Following this (rather
simple) involvement with numerical relativity I wish to consider less symmetric
situations in the future. Numerical codes based on the method of characteristics,
like the code mentioned above, are not easily implimentable in non-spherical
spacetimes, however investigations of axisymmetric spacetimes are possible
with current numerical techniques. Abrahams and Evans have undertaken some
preliminary studies of this type. It would be interesting to further examine
black-hole formation in axisymmetric spacetimes, both analytically and
numerically, in an effort to develop a complete picture of non-spherical
black-hole formation.
Quantum gravitational collapse: Without a final theory of quantum gravity a definitive treatment of quantum gravitational collapse is not possible. Nonetheless there are some interesting questions which one can attempt to answer within a semi-classical framework.
During the past several years my collaborators and I have investigated the effects that quantized massless fields may have on the geometry inside black holes. In particular we developed an approximation scheme which allowed us to estimate the renormalised stress-energy tensor, for a conformally invariant field, near the Cauchy horizon of a charged black hole. The results suggest that quantum effects actually reinforce the classical growth of curvature near mass-inflations singularities, refuting claims that spacetime might be continued through such a singularity.
Recently it was shown that the event horizon of an extreme Reissner-Nordstrom black hole is quantum mechanically unstable in the context of two-dimensional gravity. Whether an analogous instability exists in four dimensions remains an open question, although there are two groups working on an exact calculation. There is some hope that an answer could be found by an approximate treatment along the lines of the one described above. I am currently attempting to discover such an approach to this problem.
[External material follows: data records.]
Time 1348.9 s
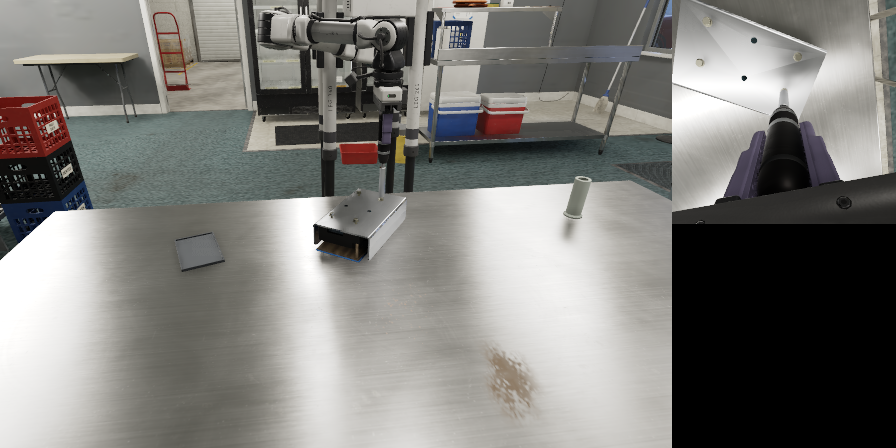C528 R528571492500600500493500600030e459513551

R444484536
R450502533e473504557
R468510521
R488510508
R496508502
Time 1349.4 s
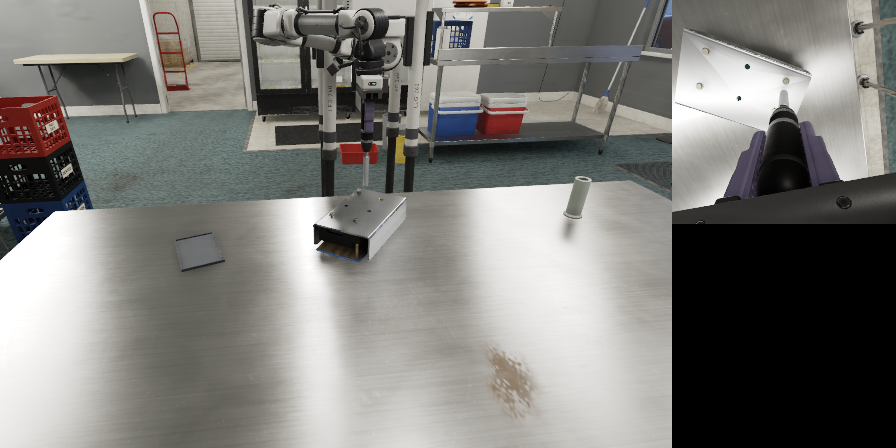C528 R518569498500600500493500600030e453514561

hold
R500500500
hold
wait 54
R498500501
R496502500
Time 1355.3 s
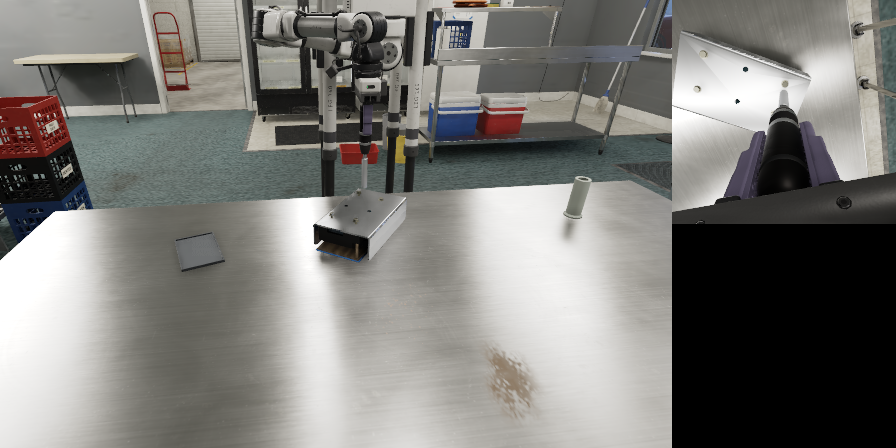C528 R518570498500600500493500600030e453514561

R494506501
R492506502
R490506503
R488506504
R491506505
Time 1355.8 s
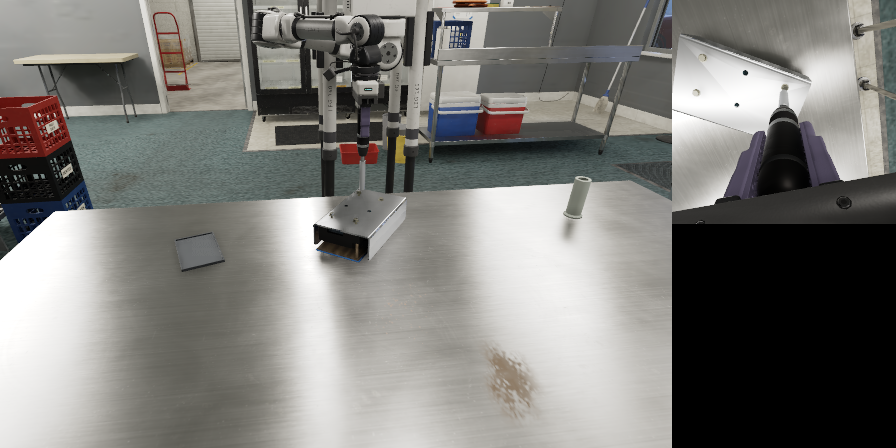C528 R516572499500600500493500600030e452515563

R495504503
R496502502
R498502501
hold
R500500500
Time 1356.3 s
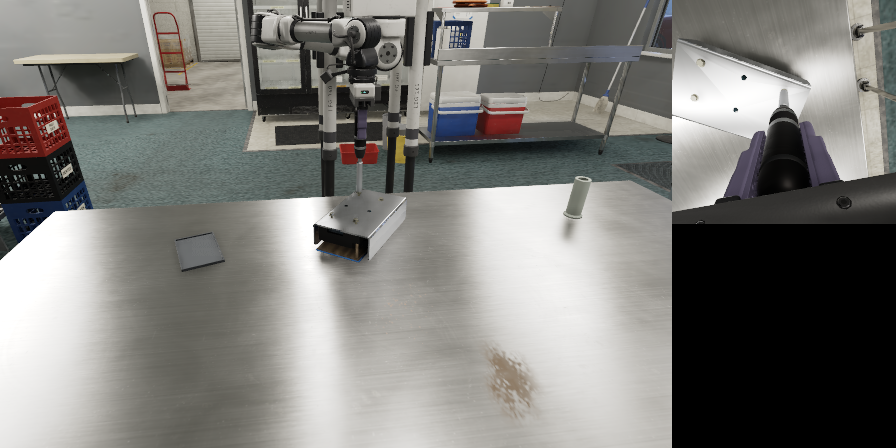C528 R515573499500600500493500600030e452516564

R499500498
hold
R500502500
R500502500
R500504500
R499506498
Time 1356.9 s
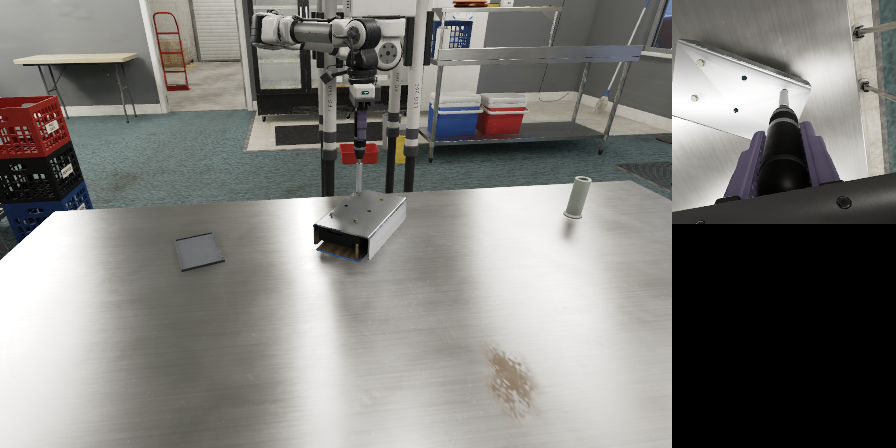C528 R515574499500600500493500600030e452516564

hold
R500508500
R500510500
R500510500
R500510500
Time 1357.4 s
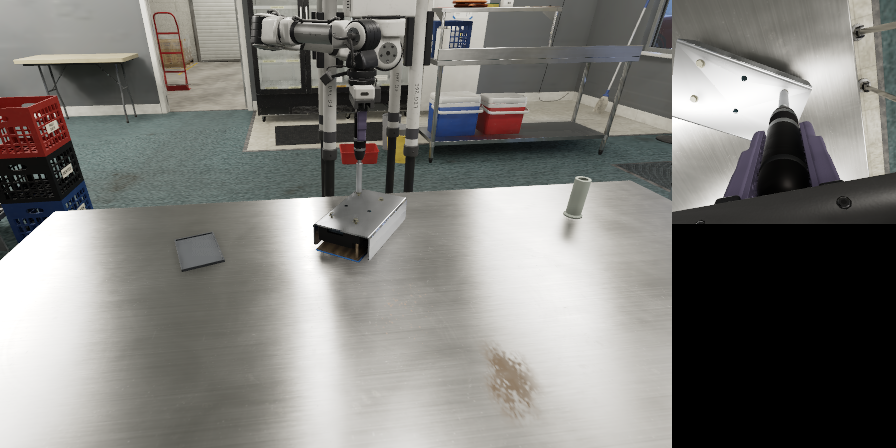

Finally, Ian Moss and I are looking at some general issues surrounding gravitational collapse and quantum gravity. This project is only in its infancy, however we would like to say something about singularities in quantum gravity and quantum effects obtaining in regions of high curvature. The idea is to investigate what a quantum observer might see as she falls into a black hole. This is closely related to the quantum evaporation of a black hole by the Hawking effect. I am also interested in questions of quantum backreaction on spacetime in this process, along with discussions of Hawking radiation in the presence of a short distance cutoff and of black-hole entropy.